するとGoogle Clabolatoryのフォルダに”shift.csv"といったファイルが出力されます。

これをダウンロードして保存します。

次にExecelで新規作成を選びA1セルに合わせて、データ→データファイルを指定する→テキストから(レガシ)を選択します。そして先ほどダウンロードしたShift.csvファイルを開きます。

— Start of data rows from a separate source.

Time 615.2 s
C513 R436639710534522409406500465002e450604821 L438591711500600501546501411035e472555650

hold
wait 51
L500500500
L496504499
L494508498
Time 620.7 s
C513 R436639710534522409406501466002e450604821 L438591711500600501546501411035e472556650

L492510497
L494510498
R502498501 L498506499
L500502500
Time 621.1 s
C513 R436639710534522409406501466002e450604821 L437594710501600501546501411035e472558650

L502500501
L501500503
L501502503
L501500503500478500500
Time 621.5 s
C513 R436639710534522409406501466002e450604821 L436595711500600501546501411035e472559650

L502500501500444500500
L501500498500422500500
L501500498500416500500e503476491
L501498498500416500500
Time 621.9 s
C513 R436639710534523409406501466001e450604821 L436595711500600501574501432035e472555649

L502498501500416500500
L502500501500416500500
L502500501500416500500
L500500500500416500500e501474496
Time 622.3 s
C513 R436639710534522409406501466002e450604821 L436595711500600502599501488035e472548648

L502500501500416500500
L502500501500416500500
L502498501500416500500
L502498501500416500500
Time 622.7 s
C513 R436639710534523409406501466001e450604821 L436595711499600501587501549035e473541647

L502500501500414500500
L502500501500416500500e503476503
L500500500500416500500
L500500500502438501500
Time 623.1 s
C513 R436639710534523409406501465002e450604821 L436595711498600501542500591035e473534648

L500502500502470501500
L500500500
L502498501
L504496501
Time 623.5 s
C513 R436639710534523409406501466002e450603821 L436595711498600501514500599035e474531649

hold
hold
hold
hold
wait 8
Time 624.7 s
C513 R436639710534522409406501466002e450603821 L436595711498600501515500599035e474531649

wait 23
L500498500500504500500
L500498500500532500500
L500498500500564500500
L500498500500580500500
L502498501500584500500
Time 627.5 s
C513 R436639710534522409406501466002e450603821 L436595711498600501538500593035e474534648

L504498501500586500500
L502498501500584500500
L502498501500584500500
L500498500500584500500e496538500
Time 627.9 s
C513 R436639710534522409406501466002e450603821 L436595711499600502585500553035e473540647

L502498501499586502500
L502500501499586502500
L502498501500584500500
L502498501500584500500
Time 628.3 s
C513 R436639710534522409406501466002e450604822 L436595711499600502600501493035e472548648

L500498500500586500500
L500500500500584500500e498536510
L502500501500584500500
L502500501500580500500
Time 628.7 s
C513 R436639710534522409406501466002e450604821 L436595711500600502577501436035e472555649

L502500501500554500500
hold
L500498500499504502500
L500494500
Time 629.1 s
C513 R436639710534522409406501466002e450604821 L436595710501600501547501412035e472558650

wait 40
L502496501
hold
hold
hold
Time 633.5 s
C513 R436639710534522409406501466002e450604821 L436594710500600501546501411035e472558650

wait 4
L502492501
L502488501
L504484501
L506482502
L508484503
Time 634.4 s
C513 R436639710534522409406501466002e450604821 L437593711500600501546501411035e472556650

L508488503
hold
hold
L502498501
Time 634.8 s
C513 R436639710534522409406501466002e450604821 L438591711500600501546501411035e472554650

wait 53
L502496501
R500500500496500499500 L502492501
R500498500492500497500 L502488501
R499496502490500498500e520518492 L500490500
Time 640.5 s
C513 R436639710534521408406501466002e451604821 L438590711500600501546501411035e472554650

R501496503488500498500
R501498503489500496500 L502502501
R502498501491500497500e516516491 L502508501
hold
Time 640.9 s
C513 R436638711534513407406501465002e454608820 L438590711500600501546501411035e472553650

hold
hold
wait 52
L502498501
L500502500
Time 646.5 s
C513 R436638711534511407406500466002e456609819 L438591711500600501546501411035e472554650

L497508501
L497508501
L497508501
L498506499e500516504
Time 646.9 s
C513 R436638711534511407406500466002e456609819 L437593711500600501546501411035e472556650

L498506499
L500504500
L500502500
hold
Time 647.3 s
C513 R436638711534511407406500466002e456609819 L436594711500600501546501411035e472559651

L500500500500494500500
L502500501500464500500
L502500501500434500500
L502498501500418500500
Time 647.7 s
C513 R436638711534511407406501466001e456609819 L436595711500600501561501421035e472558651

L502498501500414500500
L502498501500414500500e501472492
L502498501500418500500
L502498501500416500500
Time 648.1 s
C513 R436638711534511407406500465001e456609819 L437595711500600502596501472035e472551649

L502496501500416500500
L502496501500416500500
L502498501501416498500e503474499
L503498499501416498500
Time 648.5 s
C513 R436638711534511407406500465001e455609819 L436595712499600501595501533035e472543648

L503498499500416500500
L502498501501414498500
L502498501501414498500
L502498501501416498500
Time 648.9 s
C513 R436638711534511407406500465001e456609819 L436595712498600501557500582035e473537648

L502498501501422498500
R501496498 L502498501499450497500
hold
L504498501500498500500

テキストファイルウィザードの選択項目は2/3ページ目の項目を カンマ に変更してください。
その他の変更は必要ありません。
スクリーンショット 2023-01-25 13.24.14.png
すると上の写真のように出力されます。
これを事前に用意しておいたExcelの表にXLOOKUP関数を使って参照するようにします。
スクリーンショット 2023-01-25 13.51.59.png

#7. 考察

  • 出勤者数、出勤シフト数にばらつきがある日があり、現状では一日休みがない人も出ている。これは条件式に6日のうちに休みを1日以上入れるなどを加えれば改善されるかもしれない。
  • 従業員ごとに考えても明らかに公平ではないシフトが出てきているので、希望休、希望シフトの後にランダムで午前、午後のシフトを割り振る必要がありそうである。
  • 今回は休みも含めて4種類のシフトを0、1、2、3の4つの数字で計算した。0、1などで複数のシフトを計算することができればさらに適正値に近づきそうである。

#8. 課題

  • 仕事内容によって数人ごとのグループに分け、他のグループが不足する場合にヘルプに行くことも想定したシフトを作れると良いと思う。 
  • 現状改善点ばかりで未完成であるが実際はさらに複雑な条件分岐のため、設定を細かくしていき少しづつ手直しをして使えるようなものに改良していきたい。
  • 自分一人では作れなかったものなので教えていただいた方々、参考にさせてもらったブログの著者の方々には感謝したい。